Accounting for depreciation is also a fairly straightforward process. Again, it is important to know that the book value of an asset is not necessarily indicative of fair market value. Each year, the accumulated depreciation acts as a contra asset account to track the amount of an asset that is still on the books. The asset may eventually be sold for more or less than this value. This is why fixed asset depreciation is not a valuation method but an allocation method.

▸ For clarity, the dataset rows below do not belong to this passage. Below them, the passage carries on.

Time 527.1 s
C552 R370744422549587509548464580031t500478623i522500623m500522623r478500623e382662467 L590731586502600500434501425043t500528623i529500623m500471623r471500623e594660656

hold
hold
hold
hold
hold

Because depreciating assets relies on estimates for Expected Life and Salvage Value, it can be manipulated by businesses to raise and lower net income. The accounting world and the IRS frown upon this practice. The IRS has established guidelines that limit the fixed asset depreciation that can be taken in a given year by a business for different types of assets. A business must reconcile its books to span the difference between what the business claims for depreciation and what the IRS will allow them to claim.

Understanding the rules of fixed asset depreciation are incredibly useful. Many businesses are performing cost segregation analysis to isolate things that can be expensed or depreciated more quickly than the unit as a whole. Cost segregation is allowed by the IRS and is generally performed by an audit team composed of both internal and external people. A cost segregation study might find, for instance, that certain parts of a building's interior can be depreciated at a faster rate than the building itself. This can save a company a large sum of money in a very short time.

Depreciating assets is a useful concept and ensures that a business is held accountable for its operations. Transparency and compliance are on the rise because of Sarbanes-Oxley. A business wants to do everything it can to present truthful information to potential investors, lenders, and customers. GAAP is a great place to start. It is also important to note that as International GAAP merges with U.S. GAAP, several changes will come to companies that rely on one method of depreciation over another. Not every type is allowed under each set of principles and fixed asset depreciation will definitely have to be re-investigated.